17 thoughts on “Gorillas In My Midst

    • Olive! My new friend! I’m so happy to hear you! Thanks for reading my post. Can’t wait to see you on the court soon! Gosh, I’ve been so busy at the zoo, I haven’t been playing much. We got a new Silverback and the primate supervisor asked is I could do behavioral observation which is intense and time consuming but i LOVE it so I did and now we have a new baby giraffe who’s debut we are waiting for.

      Liked by 1 person

  1. Lisa

    Shi and I had to spend an entire day at the San Diego zoo one day a few years back (for his Anthropology class…his teacher was a nutty/intelligent/eccentric guy who had been teaching there forever and he was a 100% evolutionist…so had issues with legalistic Christians in the class…he sadly died at a youngish age recently). We had a blast. We had to observe these dudes for a really long time. There was a huge Silverback who was mashed up against those several paned windows that we could cozy up with and stare into his eyes…and boy did we. We had such a blast that day. Can one be an evolutionist and still believe in God? That is the question…


  2. Thank you, Lisa. Beautiful comment. And yes, in my STRONG opinion there is no conflict between evolution and God. Some higher power/being/God/Universe obviously orchestrated this entire life thing we are living/humans AND animals….this could not be a random mistake. From an animal standpoint there is so much intense beauty, a Mandrill’s colorful face when she looks at her little baby boy, Obi at the zoo while he jumps on her head with youthful enthusiasm, the gorillas playing and laughing in the rain, the penguins all lining up and standing there for so long and then jumping in the water all at the same time, the 500 pound tiger who prefers to be alone playing with a huge work out ball in the water, the cheetah and her best friend the black labrador retriever whom she has been raised with since birth and who live together now and let zoo guests see them when they are in the mood.

    Why wouldn’t God allow evolution? It’s such a beautiful process. We share 98.4 percent of our DNA with gorillas yet we are not gorillas and gorillas are not human. In fact, science tells us that we had a common ancestor who we branched off from the gorillas and who is know extinct. Why would we not try to understand these beings as brothers and sisters? Why does that conflict with there being a God?

    I know now that I’m REALLY messing with Texas.
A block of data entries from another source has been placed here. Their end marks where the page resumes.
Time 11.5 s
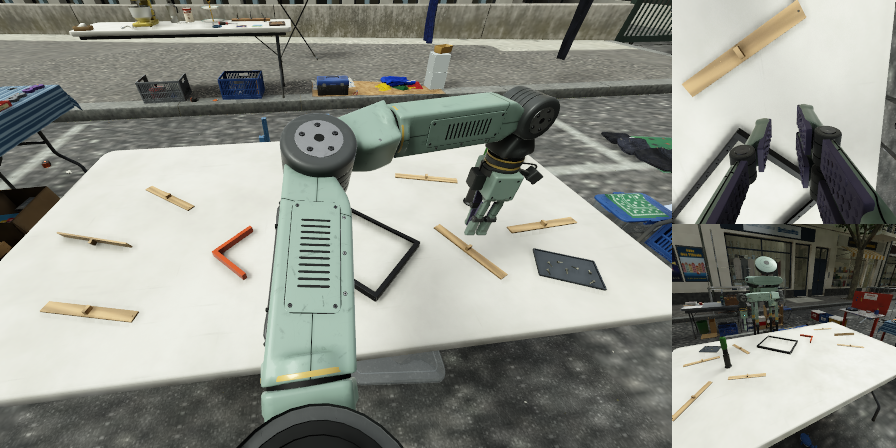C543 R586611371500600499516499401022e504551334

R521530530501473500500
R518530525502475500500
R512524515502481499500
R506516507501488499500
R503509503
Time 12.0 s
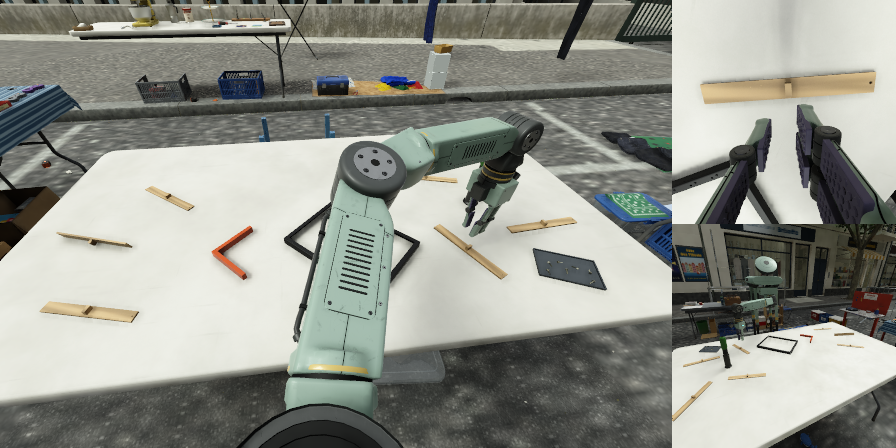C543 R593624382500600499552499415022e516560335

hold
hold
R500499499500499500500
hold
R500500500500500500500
And I’m interested in responses. Good, bad, ugly, please.


  3. Chai Fu

    Andrea, it would have been 4 people in Texas if David and I did not move away Dallas. I love those wonderful photos of B’Wenzi and Shauna. If you ever are brave enough, watch the 1988 movie “Gorillas in the mist”. It was heartbreaking but also an amazing story that needs to be told. Chai Fu


    • Hello my dear friend Chai Fu. I’m soooo happy we are four who believe. I have studied primates for 30 years just on my own with book after book and I’ve never been able to watch the Dian Fossey movie. I’m scared to death of it because I’ve read about it. But I know the horrors against animals and it appalls me. I try to be whatever advocate I can be. I have always ABHORRED the thought of being a celebrity but if I could use celebrity power to help animals I would sacrifice my privacy for my love of these beings.

      Liked by 1 person

  4. How wonderful that the move to Texas included an opportunity like this as well. I don’t know what you were doing with primates (if anything) in Arizona but this sounds like an excellent place for you.


    • It is and thank you for the sediment. I was working as a tour guide at Southwest Wildlife conservation center in Scottsdale. It was amazing and I never thought I could parallel the experience but I did with the gorillas at the Dallas Zoo.

      Liked by 1 person

  5. The problem is people try to fit God into their skimpy parameters. How dare they? The spirit, dare I say the Holy Spirit? is so much huger that there is no way we measlies can comprehend it so we have to watch nature and try to follow suit.


  6. Andrea Cleall

    Hey An, do you want occasional grammar corrections from the English nazi? You said a glass between you and he, it’s you and him. You can always tell whats right by eliminating one e. g. you wouldn’t say a glass in front of he.